Mary Murphy is an American television personality, print journalist and author. She was an on-air correspondent for The Insider and a news producer at Entertainment Tonight. Murphy is also a senior lecturer at USC Annenberg School for Communication and Journalism. She has been a contributor to the Los Angeles Times Magazine, USA Weekend Magazine, the New York Post and The Hollywood Reporter. Murphy has been on the staff of the Los Angeles Times and New York, Esquire, and TV Guide Magazines.

== Career ==

Murphy is originally from St. Louis, Missouri, and began her career as a journalist at the St. Louis Post-Dispatch. From there she moved to the Los Angeles Times, where she worked for eight years. She was hired away from the Los Angeles Times to become a correspondent for New York/New West Magazine. In the 1980s she became the West Coast Roving Editor for Esquire magazine. She also wrote extensively for TV Guide magazine.

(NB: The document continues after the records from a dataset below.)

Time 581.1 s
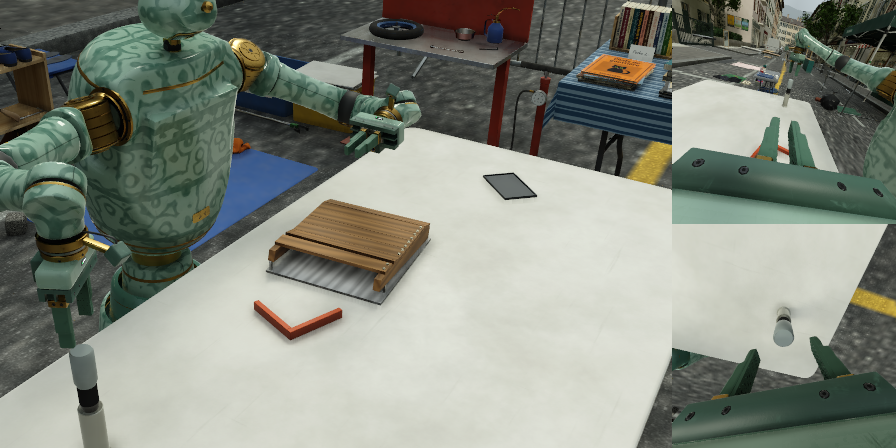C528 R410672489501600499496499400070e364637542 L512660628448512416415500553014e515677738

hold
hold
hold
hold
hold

In 2007, she worked as the entertainment editor for MyTime.com, responsible for shooting video and writing a daily blog about the entertainment industry.

In 2008 and 2009, Murphy worked as an international correspondent for Reader's Digest Magazine 's "Purpose Driven Life."

Today, Murphy continues to contribute to USA Weekend Magazine, the New York Post and The Hollywood Reporter. She has written Hollywood and human-interest stories for the Los Angeles Times Magazine, including a piece on LA Matchmakers and actor Tom Selleck and a story on Katie Couric in the New York Post 9/2/12 on the launch of her new show.

== The Insider ==

She was the "Back Story" correspondent for The Insider, a nationally syndicated entertainment show on the CBS network. Her segment about the in-depth past of Hollywood stars, shows and movies ran daily.

== Book ==
Murphy is also the co-author of the book Blood Cold, an investigation of the Robert Blake murder scandal.